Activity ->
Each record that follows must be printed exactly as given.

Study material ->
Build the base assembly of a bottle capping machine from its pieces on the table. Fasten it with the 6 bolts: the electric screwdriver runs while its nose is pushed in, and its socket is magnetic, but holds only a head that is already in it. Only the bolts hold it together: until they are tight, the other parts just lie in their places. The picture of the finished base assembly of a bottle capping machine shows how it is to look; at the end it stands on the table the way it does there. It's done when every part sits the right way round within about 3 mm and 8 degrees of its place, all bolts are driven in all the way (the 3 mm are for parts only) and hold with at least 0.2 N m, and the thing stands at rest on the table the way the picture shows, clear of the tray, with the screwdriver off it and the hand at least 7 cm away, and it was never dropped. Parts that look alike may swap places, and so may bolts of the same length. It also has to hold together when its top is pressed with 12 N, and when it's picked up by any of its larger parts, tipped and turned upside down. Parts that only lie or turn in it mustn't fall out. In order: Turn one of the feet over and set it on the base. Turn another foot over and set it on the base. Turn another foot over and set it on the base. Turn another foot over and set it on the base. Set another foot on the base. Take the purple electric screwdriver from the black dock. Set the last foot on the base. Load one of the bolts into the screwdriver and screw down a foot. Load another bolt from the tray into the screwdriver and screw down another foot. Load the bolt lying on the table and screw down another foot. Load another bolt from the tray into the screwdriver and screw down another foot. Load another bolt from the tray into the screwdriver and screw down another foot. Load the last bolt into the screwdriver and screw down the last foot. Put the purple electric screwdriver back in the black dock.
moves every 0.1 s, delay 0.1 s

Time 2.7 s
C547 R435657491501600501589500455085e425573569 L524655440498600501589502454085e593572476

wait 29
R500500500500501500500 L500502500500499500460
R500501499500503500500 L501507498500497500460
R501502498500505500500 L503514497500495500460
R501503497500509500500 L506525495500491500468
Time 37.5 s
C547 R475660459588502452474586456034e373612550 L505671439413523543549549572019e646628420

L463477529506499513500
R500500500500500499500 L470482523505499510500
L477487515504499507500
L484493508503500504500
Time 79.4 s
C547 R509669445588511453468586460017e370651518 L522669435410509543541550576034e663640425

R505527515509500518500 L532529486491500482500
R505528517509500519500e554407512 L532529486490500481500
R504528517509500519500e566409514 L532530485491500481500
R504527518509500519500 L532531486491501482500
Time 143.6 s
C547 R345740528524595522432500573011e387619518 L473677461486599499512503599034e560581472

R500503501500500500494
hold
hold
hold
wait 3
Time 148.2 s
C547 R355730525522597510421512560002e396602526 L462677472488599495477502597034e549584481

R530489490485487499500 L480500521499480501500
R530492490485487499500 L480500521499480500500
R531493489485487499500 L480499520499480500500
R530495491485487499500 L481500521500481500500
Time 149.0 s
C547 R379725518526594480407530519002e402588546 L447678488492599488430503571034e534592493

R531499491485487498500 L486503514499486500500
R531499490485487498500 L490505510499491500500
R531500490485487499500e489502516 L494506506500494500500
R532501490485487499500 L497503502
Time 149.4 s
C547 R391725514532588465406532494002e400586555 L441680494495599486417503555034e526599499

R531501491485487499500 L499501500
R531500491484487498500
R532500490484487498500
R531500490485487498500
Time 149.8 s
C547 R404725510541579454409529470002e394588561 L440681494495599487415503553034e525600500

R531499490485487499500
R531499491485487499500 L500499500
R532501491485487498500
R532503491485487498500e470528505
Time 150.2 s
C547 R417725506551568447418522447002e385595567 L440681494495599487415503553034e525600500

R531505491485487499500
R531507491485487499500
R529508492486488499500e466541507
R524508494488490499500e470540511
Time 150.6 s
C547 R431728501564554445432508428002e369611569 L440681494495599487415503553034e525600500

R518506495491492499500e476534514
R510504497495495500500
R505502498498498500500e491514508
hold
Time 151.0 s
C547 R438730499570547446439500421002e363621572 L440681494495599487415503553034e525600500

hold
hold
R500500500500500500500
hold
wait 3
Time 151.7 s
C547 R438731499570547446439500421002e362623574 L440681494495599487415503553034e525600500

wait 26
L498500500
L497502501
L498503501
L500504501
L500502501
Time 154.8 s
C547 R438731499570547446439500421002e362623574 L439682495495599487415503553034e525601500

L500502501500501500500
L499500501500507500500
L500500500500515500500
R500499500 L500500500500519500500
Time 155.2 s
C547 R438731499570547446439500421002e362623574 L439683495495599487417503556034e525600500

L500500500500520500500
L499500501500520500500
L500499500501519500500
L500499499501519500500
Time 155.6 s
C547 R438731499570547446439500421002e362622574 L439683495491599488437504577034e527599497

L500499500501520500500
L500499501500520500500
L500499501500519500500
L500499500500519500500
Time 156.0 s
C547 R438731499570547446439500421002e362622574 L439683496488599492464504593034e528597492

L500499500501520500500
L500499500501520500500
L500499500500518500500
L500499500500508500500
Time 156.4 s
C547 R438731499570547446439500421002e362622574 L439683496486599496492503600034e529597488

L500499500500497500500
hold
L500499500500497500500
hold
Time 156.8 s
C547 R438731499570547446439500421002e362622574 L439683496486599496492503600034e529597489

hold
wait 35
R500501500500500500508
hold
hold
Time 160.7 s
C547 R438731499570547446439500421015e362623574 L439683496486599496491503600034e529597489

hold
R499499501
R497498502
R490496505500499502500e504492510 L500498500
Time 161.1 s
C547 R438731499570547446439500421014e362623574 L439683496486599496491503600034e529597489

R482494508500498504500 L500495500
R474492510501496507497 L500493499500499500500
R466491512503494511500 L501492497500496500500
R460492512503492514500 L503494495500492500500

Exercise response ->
Build the base assembly of a bottle capping machine from its pieces on the table. Fasten it with the 6 bolts: the electric screwdriver runs while its nose is pushed in, and its socket is magnetic, but holds only a head that is already in it. Only the bolts hold it together: until they are tight, the other parts just lie in their places. The picture of the finished base assembly of a bottle capping machine shows how it is to look; at the end it stands on the table the way it does there. It's done when every part sits the right way round within about 3 mm and 8 degrees of its place, all bolts are driven in all the way (the 3 mm are for parts only) and hold with at least 0.2 N m, and the thing stands at rest on the table the way the picture shows, clear of the tray, with the screwdriver off it and the hand at least 7 cm away, and it was never dropped. Parts that look alike may swap places, and so may bolts of the same length. It also has to hold together when its top is pressed with 12 N, and when it's picked up by any of its larger parts, tipped and turned upside down. Parts that only lie or turn in it mustn't fall out. In order: Turn one of the feet over and set it on the base. Turn another foot over and set it on the base. Turn another foot over and set it on the base. Turn another foot over and set it on the base. Set another foot on the base. Take the purple electric screwdriver from the black dock. Set the last foot on the base. Load one of the bolts into the screwdriver and screw down a foot. Load another bolt from the tray into the screwdriver and screw down another foot. Load the bolt lying on the table and screw down another foot. Load another bolt from the tray into the screwdriver and screw down another foot. Load another bolt from the tray into the screwdriver and screw down another foot. Load the last bolt into the screwdriver and screw down the last foot. Put the purple electric screwdriver back in the black dock.
moves every 0.1 s, delay 0.1 s

Time 2.7 s
C547 R435657491501600501589500455085e425573569 L524655440498600501589502454085e593572476

wait 29
R500500500500501500500 L500502500500499500460
R500501499500503500500 L501507498500497500460
R501502498500505500500 L503514497500495500460
R501503497500509500500 L506525495500491500468
Time 37.5 s
C547 R475660459588502452474586456034e373612550 L505671439413523543549549572019e646628420

L463477529506499513500
R500500500500500499500 L470482523505499510500
L477487515504499507500
L484493508503500504500
Time 79.4 s
C547 R509669445588511453468586460017e370651518 L522669435410509543541550576034e663640425

R505527515509500518500 L532529486491500482500
R505528517509500519500e554407512 L532529486490500481500
R504528517509500519500e566409514 L532530485491500481500
R504527518509500519500 L532531486491501482500
Time 143.6 s
C547 R345740528524595522432500573011e387619518 L473677461486599499512503599034e560581472

R500503501500500500494
hold
hold
hold
wait 3
Time 148.2 s
C547 R355730525522597510421512560002e396602526 L462677472488599495477502597034e549584481

R530489490485487499500 L480500521499480501500
R530492490485487499500 L480500521499480500500
R531493489485487499500 L480499520499480500500
R530495491485487499500 L481500521500481500500
Time 149.0 s
C547 R379725518526594480407530519002e402588546 L447678488492599488430503571034e534592493

R531499491485487498500 L486503514499486500500
R531499490485487498500 L490505510499491500500
R531500490485487499500e489502516 L494506506500494500500
R532501490485487499500 L497503502
Time 149.4 s
C547 R391725514532588465406532494002e400586555 L441680494495599486417503555034e526599499

R531501491485487499500 L499501500
R531500491484487498500
R532500490484487498500
R531500490485487498500
Time 149.8 s
C547 R404725510541579454409529470002e394588561 L440681494495599487415503553034e525600500

R531499490485487499500
R531499491485487499500 L500499500
R532501491485487498500
R532503491485487498500e470528505
Time 150.2 s
C547 R417725506551568447418522447002e385595567 L440681494495599487415503553034e525600500

R531505491485487499500
R531507491485487499500
R529508492486488499500e466541507
R524508494488490499500e470540511
Time 150.6 s
C547 R431728501564554445432508428002e369611569 L440681494495599487415503553034e525600500

R518506495491492499500e476534514
R510504497495495500500
R505502498498498500500e491514508
hold
Time 151.0 s
C547 R438730499570547446439500421002e363621572 L440681494495599487415503553034e525600500

hold
hold
R500500500500500500500
hold
wait 3
Time 151.7 s
C547 R438731499570547446439500421002e362623574 L440681494495599487415503553034e525600500

wait 26
L498500500
L497502501
L498503501
L500504501
L500502501
Time 154.8 s
C547 R438731499570547446439500421002e362623574 L439682495495599487415503553034e525601500

L500502501500501500500
L499500501500507500500
L500500500500515500500
R500499500 L500500500500519500500
Time 155.2 s
C547 R438731499570547446439500421002e362623574 L439683495495599487417503556034e525600500

L500500500500520500500
L499500501500520500500
L500499500501519500500
L500499499501519500500
Time 155.6 s
C547 R438731499570547446439500421002e362622574 L439683495491599488437504577034e527599497

L500499500501520500500
L500499501500520500500
L500499501500519500500
L500499500500519500500
Time 156.0 s
C547 R438731499570547446439500421002e362622574 L439683496488599492464504593034e528597492

L500499500501520500500
L500499500501520500500
L500499500500518500500
L500499500500508500500
Time 156.4 s
C547 R438731499570547446439500421002e362622574 L439683496486599496492503600034e529597488

L500499500500497500500
hold
L500499500500497500500
hold
Time 156.8 s
C547 R438731499570547446439500421002e362622574 L439683496486599496492503600034e529597489

hold
wait 35
R500501500500500500508
hold
hold
Time 160.7 s
C547 R438731499570547446439500421015e362623574 L439683496486599496491503600034e529597489

hold
R499499501
R497498502
R490496505500499502500e504492510 L500498500
Time 161.1 s
C547 R438731499570547446439500421014e362623574 L439683496486599496491503600034e529597489

R482494508500498504500 L500495500
R474492510501496507497 L500493499500499500500
R466491512503494511500 L501492497500496500500
R460492512503492514500 L503494495500492500500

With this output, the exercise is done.